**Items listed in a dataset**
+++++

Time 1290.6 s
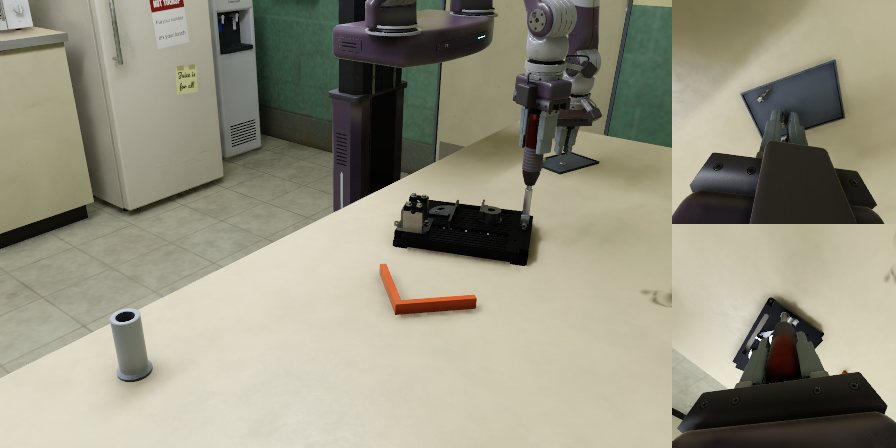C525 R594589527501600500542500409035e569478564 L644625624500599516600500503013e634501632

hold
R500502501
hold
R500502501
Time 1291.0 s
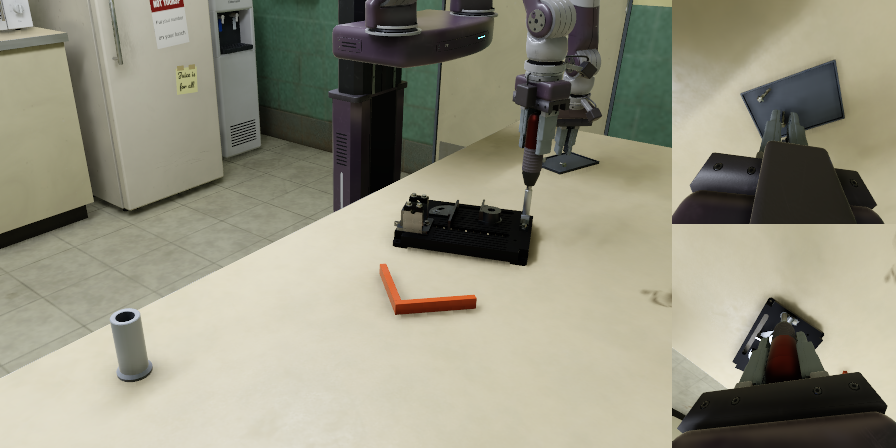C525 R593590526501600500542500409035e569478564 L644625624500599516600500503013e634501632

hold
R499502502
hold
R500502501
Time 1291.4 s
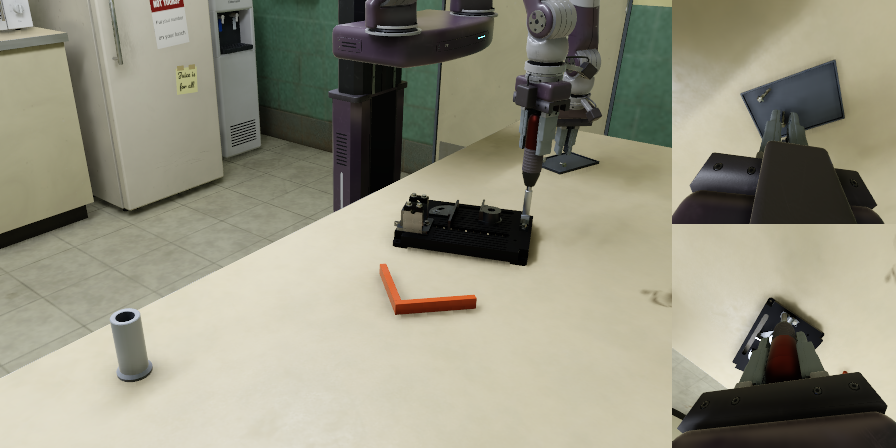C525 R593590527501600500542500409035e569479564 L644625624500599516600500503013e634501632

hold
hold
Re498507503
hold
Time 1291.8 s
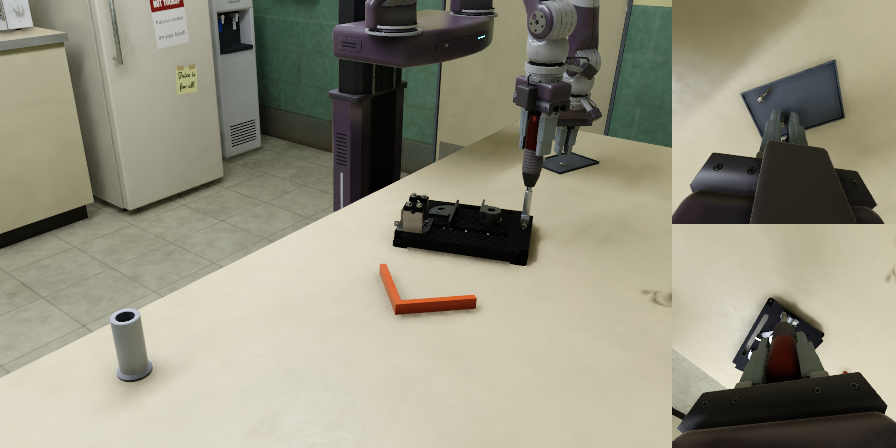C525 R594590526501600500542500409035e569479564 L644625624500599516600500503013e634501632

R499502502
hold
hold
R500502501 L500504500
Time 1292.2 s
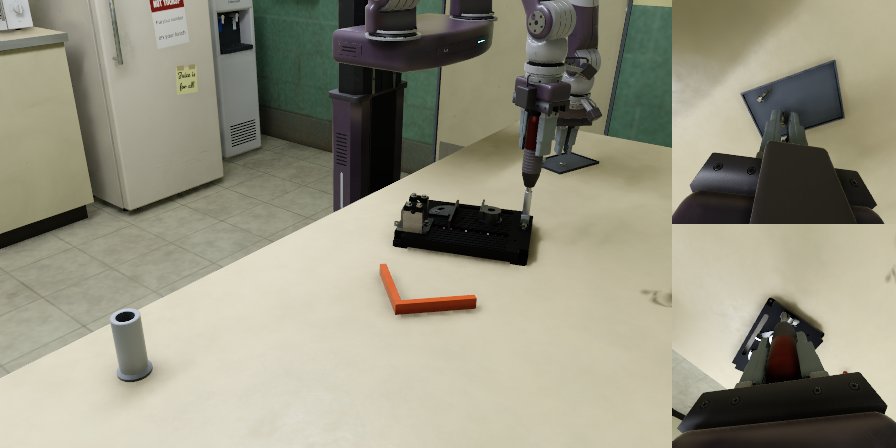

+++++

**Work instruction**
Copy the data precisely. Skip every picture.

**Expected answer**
Time 1290.6 s
C525 R594589527501600500542500409035e569478564 L644625624500599516600500503013e634501632

hold
R500502501
hold
R500502501
Time 1291.0 s
C525 R593590526501600500542500409035e569478564 L644625624500599516600500503013e634501632

hold
R499502502
hold
R500502501
Time 1291.4 s
C525 R593590527501600500542500409035e569479564 L644625624500599516600500503013e634501632

hold
hold
Re498507503
hold
Time 1291.8 s
C525 R594590526501600500542500409035e569479564 L644625624500599516600500503013e634501632

R499502502
hold
hold
R500502501 L500504500
Time 1292.2 s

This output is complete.